Mit dem Urteil endet ein Verfahren, das bereits seit 2018 läuft. Die Europäische Kommission verhängte damals eine Rekordstrafe gegen Google, weil das Unternehmen Smartphone-Hersteller verpflichtet hatte, verschiedene eigene Dienste standardmäßig auf Android-Geräten zu installieren. Nach Ansicht der europäischen Aufsichtsbehörde hatten konkurrierende Anbieter dadurch weniger Chancen, Nutzer zu erreichen.

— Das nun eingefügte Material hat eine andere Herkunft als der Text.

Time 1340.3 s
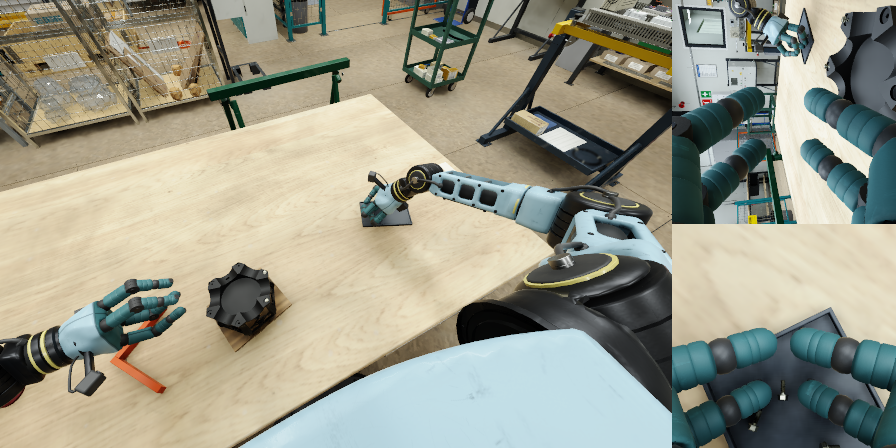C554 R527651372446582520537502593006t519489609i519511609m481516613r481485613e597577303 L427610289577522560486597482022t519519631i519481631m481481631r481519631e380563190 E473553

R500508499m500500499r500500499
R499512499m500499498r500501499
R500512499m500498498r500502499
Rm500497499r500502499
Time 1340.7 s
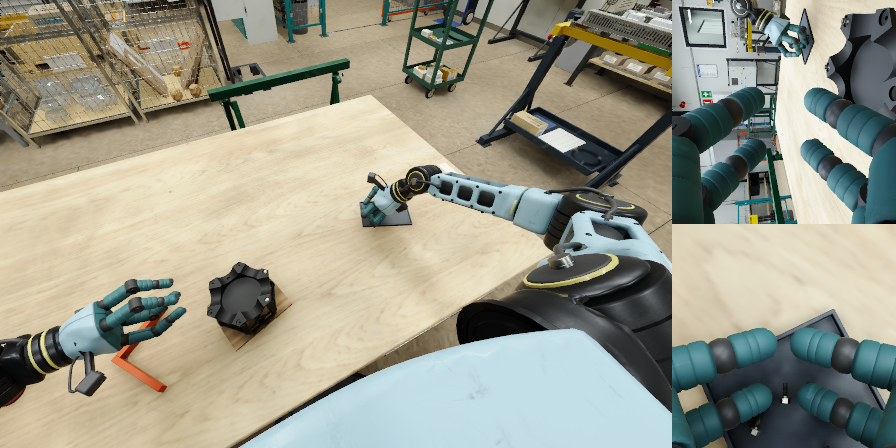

Die ursprüngliche Geldstrafe betrug 4,34 Milliarden Euro. Ein untergeordnetes europäisches Gericht bestätigte die Verstöße einige Jahre später, senkte jedoch die Summe auf etwa 4,1 Milliarden Euro. Google legte daraufhin erneut Berufung ein, doch auch der höchste europäische Richter hat jetzt entschieden, dass die Sanktion bestehen bleibt.
Wettbewerbsbeschränkung
Die Richter befanden, dass Google seine dominierende Stellung mit Android in einer Weise nutzte, die den Wettbewerb einschränkte. Dabei spielte eine Rolle, dass Hersteller Google Search und den Chrome-Browser vorinstallieren mussten, wenn sie Android auf ihren Geräten verwenden wollten. Zudem wurden Vereinbarungen getroffen, die den Spielraum für alternative Android-Versionen einschränkten.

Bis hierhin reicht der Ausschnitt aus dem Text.